Server Architecture Notes¶
Managed Extraction Context by Recording Granularity¶
The server’s extraction accuracy strategy is to keep context narrow by processing recordings at section-level granularity.
How context is established:
The user records under a selected section label in the client, and/or
The user states section context in audio.
Each uploaded recording is tied to its section context and processed in that scope, rather than feeding one large mixed transcript through extraction.
Tradeoff:
Backend load and API traffic are higher (typically one upload call per recording, plus manifest/submit processing calls).
In return, extraction precision is significantly higher and user time-on-task is lower due to reduced post-processing corrections.
Operational impact:
More artifacts to track (recording_id, per-section transcript cache).
Better deterministic merges into section-specific form structures.
Cleaner review loops when users iterate with additional targeted recordings.
Round Reconciliation Boundary¶
Phase 1 timeout/retry hardening keeps the current synchronous workflow model, but makes round reconciliation more explicit.
The design rule is:
the round is the reconciliation unit
That means:
upload identity remains stable-ID based (recording_id, image_id)
accepted artifact state is read from DB-backed round metadata
client_revision_id is persisted as round state rather than surviving only inside derived review/final payloads
clients may use the round read surface to reconcile ambiguous timeout or interruption outcomes
Current client-facing round recovery route:
GET /v1/jobs/{job_id}/rounds/{round_id}
This route is intended to answer:
what round state is authoritative now
which artifact IDs the server has accepted for that round
which client/server revision identifiers are current
whether the round is accepted, processing, completed, or failed
The important boundary is that this does not introduce a server-side queue or a generic async operation resource.
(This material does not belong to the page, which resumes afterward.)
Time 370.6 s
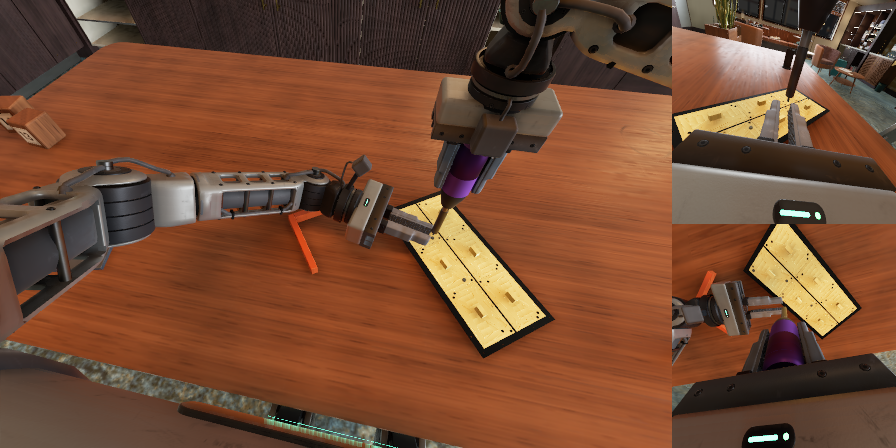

It clarifies reconciliation around the existing round lifecycle.
Standalone Tree Identification¶
Tree identification is intentionally outside the job/round/review/final workflow.
The boundary is:
route layer in
app/api/tree_identification_routes.pyservice layer in
app/services/tree_identification_service.py
Responsibilities:
the route accepts authenticated multipart image uploads and translates service exceptions to HTTP
the service validates input, calls the upstream Pl@ntNet API, and normalizes the response to the server contract
This keeps tree identification as a standalone utility capability rather than a hidden side effect of review or finalization flows.